Hey @rresendepinto ! I just added the SGE
profile to the workflow on a new branch sge_profile! If you could checkout the branch and tell me if everything is running as you'd expect that would be great, since we don't have access to any machines running SGE
as @hoelzer said.
You can activate the SGE
profile by adding -profile sge,singularity
, -profile sge,conda
or -profile sge,docker
to your nextflow call depending on which container engine you would like to use!
Thx @fischer-hub for the fast fix!
@rresendepinto you can also pull and run the new code on the branch easily via
nextflow pull hoelzer/poseidon
nextflow run hoelzer/poseidon -r sge_profile ...
Hi! I tried the new version but I think there was a conflict with SGE.
Error executing process > 'check_fasta_format (1)'
Caused by:
Failed to submit process to grid scheduler for execution
Command executed:
qsub -terse .command.run
Command exit status:
1
Command output:
Unable to run job: denied: host "compute-0-12.local" is not a submit host
Exiting.
The system is CentOS 7 and the SGE version is 8.1.9.
Hi @rresendepinto , sadly I can not test this but from your command output I'm wondering wether you are executing the pipeline from a compute node:
Unable to run job: denied: host "compute-0-12.local" is not a submit host
In that case could you try running the pipeline from a node where the qsub
command is available? (e.g. the clusters head node)
The nextflow documentation mentions this for SGE
:
Nextflow manages each process as a separate grid job that is submitted to the cluster by using the qsub command.
Being so, the pipeline must be launched from a node where the qsub command is available, that is, in a common usage scenario, the cluster head node.
Nextflow will then submit the individual processes to the compute nodes itself :)
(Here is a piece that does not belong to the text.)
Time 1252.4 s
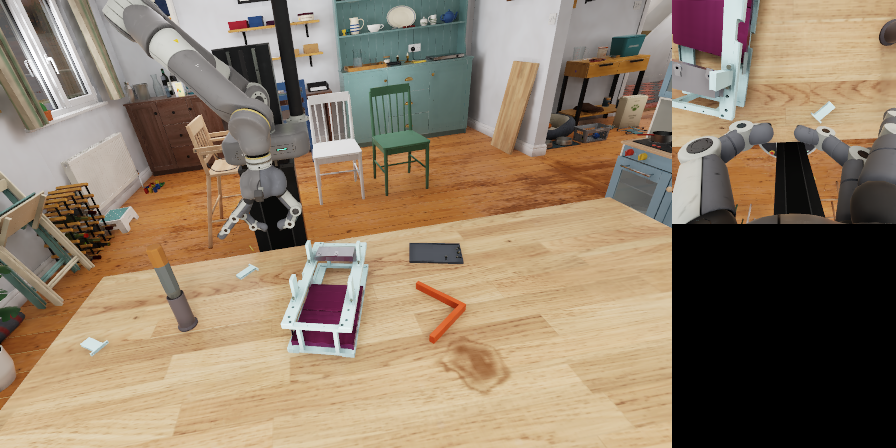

It just hangs indefinitely in the clusters head node. I can't figure out why.
Hi! Could you post the command you used and maybe the .nextflow.log file? At what point does the pipeline stop running?
Command:
NXF_JAVA_HOME=/home/rpinto/Documents/bin/jre1.8.0_321 NXF_VER=20.09.0-edge nextflow run hoelzer/poseidon -r sge_profile --fasta poseidon/test_data/bats_mx1_small.fasta --cores 4 -profile sge,singularity >> qsub2.out &
Nextflow log file nextflow_0703.log
This is the output:
Tree root species: NA Reference species: NA
Use KH-insignificant breakpoints: no
[- ] process > check_fasta_format - [- ] process > translatorx - [- ] process > check_aln -
[- ] process > check_fasta_format - [- ] process > translatorx - [- ] process > check_aln - [- ] process > remove_gaps - [- ] process > raxml_nt - [- ] process > raxml_aa - [- ] process > raxml2drawing - [- ] process > nw_display - [- ] process > barefoot - [- ] process > model_selection - [- ] process > gard_detect - ________________________ Execution status: failed Results are reported here: results/<prefix_of_your_fasta>/html/full_aln/index.html
No results folder is created
Thanks @rresendepinto ! Your command seems fine to me, works as expected (with slurm). However I noticed you are running Nextflow version 20.09.0-edge, you can update your Nextflow installation to version 21.10.6 with nextflow self-update
. Maybe that will already fix the issue. Otherwise I'm not quite sure whats going on, did you successfully run other nextflow pipelines in the past already? Also, is there anything interesting in the qsub.out
log files?
Btw, do you see any of the singularity images being downloaded?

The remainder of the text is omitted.